Wolff nimmt statt­dessen tatsäch­lich das Wagnis auf sich, in das Land der Täter zu reisen und einen der Piraten zu inter­viewen, die 2009 die »Hansa Stavanger« entführten. Zwar bestä­tigen die Inter­views und filmi­schen Ausflüge ins soma­li­sche Niemands­land die latente Gewalt­be­reit­schaft und scho­nungs­lose Geisel­wirt­schaft, zeigen aber gleichz­eitig auch Menschen, die analy­tisch denken und handeln und durchaus auch sympa­thisch sind. Die Doppel­bö­dig­keit, die Wolff hier zulässt, wendet er auch in seinen Inter­views mit dem damals entführten Kapitän Kotiuk an, den er noch während dessen Trau­ma­the­rapie, die er gleich nach Been­di­gung der Entfüh­rung begonnen hatte, filmisch zu begleiten. Kotiuk wird nicht nur diffe­ren­ziert zur Beziehung, die er zu »seinem« Entführer aufbaute, sondern auch zu dem während der Entfüh­rung mehr und mehr entglei­tenden Verhältnis zu seiner Mann­schaft befragt, ohne letztlich – und völlig richtig – Antworten geben zu können, die zu einer endgül­tigen Wahrheit führen würden.

Wolff ist es hoch anzu­rechnen, dass er weder Kotiuk zu »mehr« drängt noch in den Gesprächen mit dessen Mann­schaft oder der pira­ti­schen Gegen­seite auf einen eindeu­tigen mora­li­schen Stand­punkt besteht und dadurch eine faszi­nie­rend ausge­wo­gene Feld­for­schung über zwei Männer erreicht, die entweder nichts zu verlieren haben oder schon alles verloren haben.

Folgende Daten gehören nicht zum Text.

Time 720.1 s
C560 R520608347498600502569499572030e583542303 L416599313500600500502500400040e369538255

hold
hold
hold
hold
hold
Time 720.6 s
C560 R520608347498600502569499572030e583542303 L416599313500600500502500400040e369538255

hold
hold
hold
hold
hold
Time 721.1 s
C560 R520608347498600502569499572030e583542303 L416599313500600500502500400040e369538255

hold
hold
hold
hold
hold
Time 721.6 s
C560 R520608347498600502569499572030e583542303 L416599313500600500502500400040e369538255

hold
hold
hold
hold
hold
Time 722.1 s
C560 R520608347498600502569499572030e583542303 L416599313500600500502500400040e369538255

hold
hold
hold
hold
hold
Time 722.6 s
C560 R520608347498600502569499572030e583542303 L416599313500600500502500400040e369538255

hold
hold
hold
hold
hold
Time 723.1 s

Nur manchmal hätte man sich dieser Produk­tion mehr finan­zi­elle Mittel gewünscht. Die film­tech­ni­schen Brüche zwischen dem Material der Drehs in München, Djibouti und Somalia sind immer wieder markant. Doch die Geschichten, die in Der Kapitän und sein Pirat erzählt werden, sind so stark, dass es leicht fällt, diese Defizite zu ertragen. Mehr noch, als einige Bilder fast kohl­haas­sche Qualität haben: sei es der alles andere als anek­do­ti­sche Moment, in dem Kotiuk »seinem« Piraten beim Abschied seine Schuhe schenkt (die dieser bis heute in Ehren hält) oder Kotiuks kritische Haltung auch gegenüber der eigenen Reederei, die schließ­lich zu seiner Entlas­sung, einem endlosen Gerichts­prozess und eines wegen der mageren Rente gewählten Zwangs­exils in Südita­lien führt. [2]

[1] Susanne Schürmann und Ralf Butsckow, Ich habe einen Freund, der ist Kapitän, Carlsen Verlag, Hamburg, 1996.

[2] Siehe Alex Rühle über sein Treffen mit Kotiuk in Genua, »Er gehört zu mir«, Süddeut­sche Zeitung, 7.12.2013.